On the other hand, if more specific information is required, such as the precise location of the target objects, object-detection-based algorithms are preferable as they can both localize the target and provide the corresponding class label. Consequently, if the algorithm needs to operate in real time at a video level exceeding 10 fps, the YOLOv5-based object detection algorithm is a significantly superior option. Dataset A and B both encompass the same number of classes and employ the same inference model with probabilistic methods, resulting in comparable testing times between the two datasets. Other than accuracy and processing time on average, we can see in
Table 6 a comprehensive breakdown of road condition issue cases, specifically focusing on the classification results of special traffic issues. The table offers detailed information regarding the confusion matrix of all dataset cases, including the class label numbers ranging from class one to class four. This table provides valuable insights into various road condition scenarios, going beyond mere accuracy and processing time considerations.
This study shows that the separate bounding box inference method performs well in traffic-congested scenarios and is less prone to misclassifying normal and suspect vehicles. Emergency vehicles are one of the good cues and help classify issued vehicles better. This is demonstrated empirically in
Figure 7. On the other hand, the merged bounding box approach provides additional information about the overall traffic situation, including the presence of congested vehicles and drivers.

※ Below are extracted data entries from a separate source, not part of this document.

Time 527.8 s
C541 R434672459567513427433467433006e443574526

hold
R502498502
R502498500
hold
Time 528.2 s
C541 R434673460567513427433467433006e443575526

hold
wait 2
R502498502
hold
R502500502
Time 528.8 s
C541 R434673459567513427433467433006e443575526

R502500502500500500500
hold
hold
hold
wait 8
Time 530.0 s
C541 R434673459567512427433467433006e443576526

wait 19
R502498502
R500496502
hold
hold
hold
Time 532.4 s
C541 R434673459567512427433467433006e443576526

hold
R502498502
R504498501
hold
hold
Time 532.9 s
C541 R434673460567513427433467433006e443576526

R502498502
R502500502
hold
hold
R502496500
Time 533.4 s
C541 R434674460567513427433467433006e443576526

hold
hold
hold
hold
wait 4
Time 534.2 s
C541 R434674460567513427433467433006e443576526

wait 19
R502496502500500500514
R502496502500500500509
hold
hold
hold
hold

Moreover, the separate bounding box inference method (dataset A) performs optimally in situations involving emergency vehicles, work zones, and debris. This approach relies more heavily on the second-stage classifier which utilizes the output of the bounding box detection results rather than the merged bounding box approach, as is intended.Moreover, the separate bounding box approach has greater potential to compensate for malfunctions in object detection. For example, even though the object detection of PODs using PODs object detection performs relatively low at 0.48 with small FODs due to their small size, which is a weakness of YOLO-based methods, the scattered nature of PODs compensates for one another, and dataset A demonstrates the best performance for this class.

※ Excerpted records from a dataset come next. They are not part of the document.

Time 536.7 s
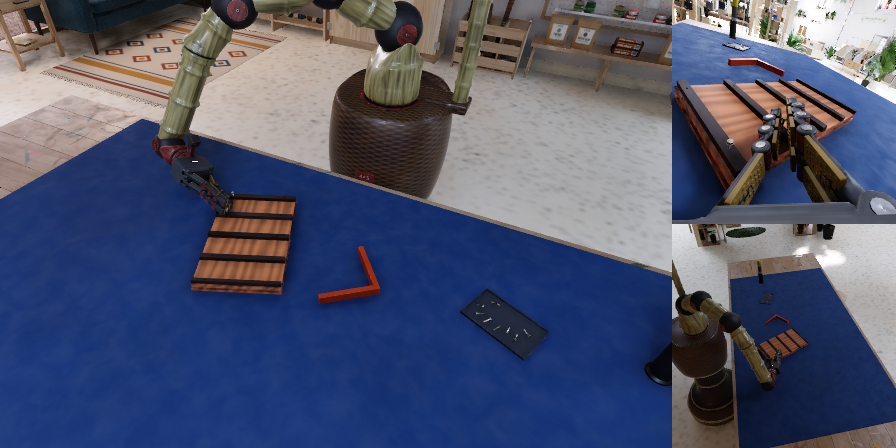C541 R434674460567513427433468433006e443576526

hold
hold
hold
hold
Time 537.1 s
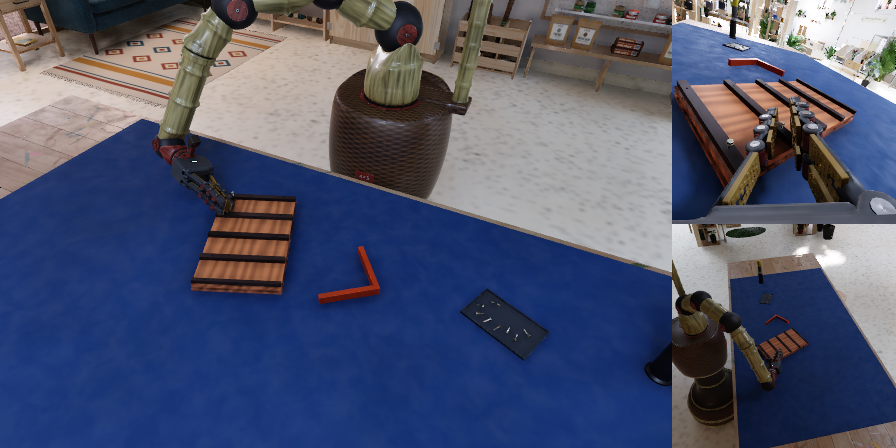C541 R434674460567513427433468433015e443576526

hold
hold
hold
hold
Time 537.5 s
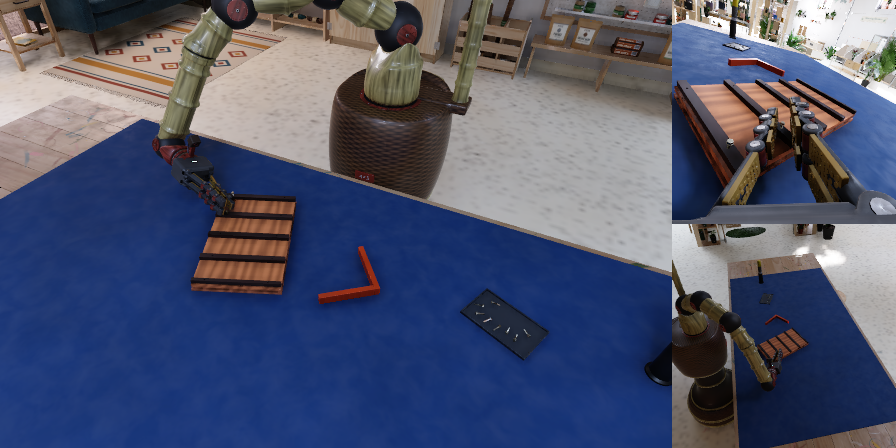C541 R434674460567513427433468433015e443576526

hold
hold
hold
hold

An intriguing observation can be made from
Figure 8, which indicates satisfactory performance in the context of total roll-over conditions using the merged bounding box-based method (dataset B). The superior adaptability of the merged bounding box-based method can be attributed to its wider range of observation within the accident scene, which allows for a more detailed response to unforeseen scenarios. In contrast, the separate bounding box method (dataset A) is unable to accurately estimate the traffic event in cases wherein the target or supporting agents are not detected.

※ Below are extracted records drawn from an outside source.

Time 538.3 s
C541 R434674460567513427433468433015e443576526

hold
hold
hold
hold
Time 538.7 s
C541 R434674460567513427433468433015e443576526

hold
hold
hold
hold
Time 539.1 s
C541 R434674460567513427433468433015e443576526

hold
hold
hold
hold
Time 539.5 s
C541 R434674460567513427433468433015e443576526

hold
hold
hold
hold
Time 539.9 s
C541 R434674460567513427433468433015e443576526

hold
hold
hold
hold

An interesting finding can be observed from
Figure 9, where the right scene is correctly classified despite the false detection of an accident event by the merged-object detection method (dataset B). Although the method’s understanding of the objects involved is incorrect, it still manages to classify the scene correctly due to the false detection of other accident-related objects. However, this classification is not entirely reliable as it relies on fortunate circumstances rather than accurate detection. Therefore, evaluating the merged object-based algorithm may not be a feasible option, considering the possibility of coincidental false detections leading to accurate classifications.